それを見ていた杉下監督は、ベンチから大声でマウンドに注意したが、連続弾を浴びてカッカしていたバッキーの耳には届かず、そのまま2球目を投じてしまったというしだい。
この間の事情を知らなかった松橋球審が手沢線審と協議し、明らかに投球動作の前にタイムがかかっていたことが確認された結果、近藤和のサヨナラ弾は無効になってしまったのだ…。
まさかの打ち直しとなった近藤和は投ゴロに倒れ、4-4で延長戦に突入。皮肉にも10回から登板した佐々木吉郎が山内一弘に決勝ソロを浴び、大洋は4-5で敗れている。
逆転サヨナラ3ランが幻に…
逆転サヨナラ3ランのはずが一瞬にして幻と消えてしまったのが、1967年7月19日の東映-近鉄だ。
3-5で迎えた9回裏、東映は大下剛史と是久幸彦の連打で無死一・二塁のチャンス。この場面で、白仁天が鈴木啓示の速球をジャストミート。夜空に高々と上がった打球は、起死回生の逆転サヨナラ3ランとなって、左翼席に着弾した。
ところが、喜び過ぎた白は一塁を回った後、勢い余って一塁走者の吉田正昭(=是久の代走)を追い越してしまった。打球の行方を確かめようとした吉田が、照明のライトが目に入り、ボールを見失っていたのも不運。「二塁を見たら大下がタッチアップしていた」ので、左飛と勘違いし、一塁へ戻ろうとしたところを、白に追い抜かれてしまったのだ。
この結果、白の一打はシングルヒット扱いとなり、試合は5-5の同点で延長戦に。そして、走者追い越しで試合の流れも変わり、東映は10回に1点を勝ち越されて無念の敗戦を喫した。
勝利のヒーローになるはずが、一転珍プレーの主役になった白は試合後、「何て間抜けなんだろう。どうなってんのかな…。吉田!オレが悪かったんだ」と、額をロッカーの壁にぶつけて悔しさをあらわにしていた。
ペナントの行方を左右した幻の本塁打
サヨナラホームランの判定が覆る珍事件が起きたのが、1992年9月11日の阪神-ヤクルトだ。
3-3の同点で迎えた9回裏、阪神は二死一塁で八木裕がフルカウントから左中間に大飛球を放つ。打球がスタンドに入ったのを確認した平光清二塁塁審は右手を頭上でグルグル回し、「ホームラン」のジェスチャー。劇的なサヨナラ2ランに、八木は万歳しながらベースを回り、スタンドの阪神ファンも「これで(ヤクルト、巨人と)同率首位や!」と熱狂した。

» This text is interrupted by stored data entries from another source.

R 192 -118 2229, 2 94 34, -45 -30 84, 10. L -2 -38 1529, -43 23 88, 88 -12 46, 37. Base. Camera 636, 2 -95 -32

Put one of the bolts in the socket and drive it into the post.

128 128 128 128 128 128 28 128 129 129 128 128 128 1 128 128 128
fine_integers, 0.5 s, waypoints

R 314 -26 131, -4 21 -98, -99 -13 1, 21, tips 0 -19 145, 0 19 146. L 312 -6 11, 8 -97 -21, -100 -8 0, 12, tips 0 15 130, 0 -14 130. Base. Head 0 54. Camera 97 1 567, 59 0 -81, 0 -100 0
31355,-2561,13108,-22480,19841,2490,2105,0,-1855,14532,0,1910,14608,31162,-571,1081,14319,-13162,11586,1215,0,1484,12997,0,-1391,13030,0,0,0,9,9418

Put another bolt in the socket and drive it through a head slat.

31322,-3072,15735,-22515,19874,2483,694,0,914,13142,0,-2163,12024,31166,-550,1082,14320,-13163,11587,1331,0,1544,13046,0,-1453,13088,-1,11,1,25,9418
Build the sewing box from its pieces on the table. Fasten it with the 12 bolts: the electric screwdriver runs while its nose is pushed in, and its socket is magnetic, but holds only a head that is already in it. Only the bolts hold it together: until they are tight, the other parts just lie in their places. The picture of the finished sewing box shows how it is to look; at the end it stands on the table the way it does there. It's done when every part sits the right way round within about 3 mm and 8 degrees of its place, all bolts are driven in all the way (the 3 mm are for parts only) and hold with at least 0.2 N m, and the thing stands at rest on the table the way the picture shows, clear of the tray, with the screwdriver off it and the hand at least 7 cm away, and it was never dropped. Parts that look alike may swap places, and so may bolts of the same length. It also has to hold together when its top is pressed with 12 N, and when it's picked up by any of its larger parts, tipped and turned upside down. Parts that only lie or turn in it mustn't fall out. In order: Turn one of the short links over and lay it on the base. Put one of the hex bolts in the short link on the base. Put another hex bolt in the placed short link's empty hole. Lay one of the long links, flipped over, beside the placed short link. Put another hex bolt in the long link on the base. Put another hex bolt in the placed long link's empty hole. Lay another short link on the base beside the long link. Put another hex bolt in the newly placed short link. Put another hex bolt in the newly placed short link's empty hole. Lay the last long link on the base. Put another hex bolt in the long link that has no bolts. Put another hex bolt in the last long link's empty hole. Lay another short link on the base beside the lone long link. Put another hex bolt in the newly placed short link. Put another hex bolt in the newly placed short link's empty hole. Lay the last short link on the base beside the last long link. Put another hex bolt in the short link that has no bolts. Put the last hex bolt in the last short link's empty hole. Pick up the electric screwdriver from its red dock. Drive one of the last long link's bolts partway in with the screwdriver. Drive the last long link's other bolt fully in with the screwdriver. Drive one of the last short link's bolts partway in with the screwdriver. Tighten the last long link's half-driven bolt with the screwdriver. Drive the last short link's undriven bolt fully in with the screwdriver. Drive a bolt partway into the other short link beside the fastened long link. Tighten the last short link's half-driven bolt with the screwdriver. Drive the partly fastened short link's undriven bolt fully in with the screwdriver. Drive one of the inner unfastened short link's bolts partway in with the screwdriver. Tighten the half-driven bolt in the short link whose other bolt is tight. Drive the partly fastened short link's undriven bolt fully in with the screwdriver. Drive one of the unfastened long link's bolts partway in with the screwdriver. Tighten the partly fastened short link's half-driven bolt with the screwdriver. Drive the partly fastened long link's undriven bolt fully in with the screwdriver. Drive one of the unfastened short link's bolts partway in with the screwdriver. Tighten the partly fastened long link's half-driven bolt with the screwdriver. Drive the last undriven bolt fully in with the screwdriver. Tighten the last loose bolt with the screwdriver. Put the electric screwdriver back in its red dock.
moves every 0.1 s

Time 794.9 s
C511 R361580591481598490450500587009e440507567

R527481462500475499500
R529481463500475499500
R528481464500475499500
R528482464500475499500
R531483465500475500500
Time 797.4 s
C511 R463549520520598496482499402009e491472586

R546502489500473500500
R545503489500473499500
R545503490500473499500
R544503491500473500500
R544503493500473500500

一塁ベンチ前にはお立ち台も用意され、八木のヒーローインタビューが行われようとしていたところ、そんなお祭りムードの真っ最中に、ヤクルト・野村克也監督がベンチを飛び出した。
「フェンスのラバー上部に当たってスタンドに入った」。激しい抗議の末、他の審判も「入っていない」と指摘すると、平光塁審は一転誤審を認め、これをエンタイトル二塁打に訂正した。

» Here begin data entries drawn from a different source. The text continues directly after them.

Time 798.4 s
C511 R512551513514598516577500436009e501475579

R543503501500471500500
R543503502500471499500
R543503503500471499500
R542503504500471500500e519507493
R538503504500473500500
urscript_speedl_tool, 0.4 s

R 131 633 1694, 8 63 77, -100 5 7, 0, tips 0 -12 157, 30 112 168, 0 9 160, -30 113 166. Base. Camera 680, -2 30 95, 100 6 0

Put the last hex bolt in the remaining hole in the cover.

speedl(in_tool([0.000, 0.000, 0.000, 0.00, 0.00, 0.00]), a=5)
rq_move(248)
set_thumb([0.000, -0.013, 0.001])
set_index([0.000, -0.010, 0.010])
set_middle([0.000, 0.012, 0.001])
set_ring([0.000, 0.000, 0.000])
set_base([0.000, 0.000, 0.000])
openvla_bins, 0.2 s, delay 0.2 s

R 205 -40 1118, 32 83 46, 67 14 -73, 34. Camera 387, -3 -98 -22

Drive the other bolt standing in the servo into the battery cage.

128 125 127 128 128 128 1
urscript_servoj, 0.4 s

当然、阪神・中村勝広監督は収まらない。「一番近いところにいた彼(平光塁審)が判定を下したわけでしょ。ホームランとした時点でゲームセットでしょ。それを簡単に(覆すなんて)…」と口角泡を飛ばし、37分間にわたって抗議。八木が打ったとき、一塁走者のパチョレックはスタートを切っていたので、エンタイトルと判定されなければ、サヨナラのホームを踏んでいたはずだった。阪神にとっては、“最悪の判定”としか言いようがない。
だが、「(審判団で)協議した結果」と却下。連盟への提訴を条件に、二死二・三塁で試合再開。次打者・新庄の四球で満塁となったが、久慈照嘉が中飛に倒れ、スリーアウトチェンジ。サヨナラのチャンスを逃した阪神は、延長15回、史上最長6時間26分を経て3-3の引き分けという、まさに骨折り損のくたびれ儲けに終わった。
この負けに等しい引き分けが尾を引き、同年の阪神はヤクルトに2ゲーム差で巨人と同率の2位。サヨナラ勝ちばかりでなく、7年ぶりVも幻と消えている。
まさに天国から地獄へ真っ逆さま…。しかし、これだから野球は面白い。今年もこのような“珍事”が見られるだろうか、楽しみでもある。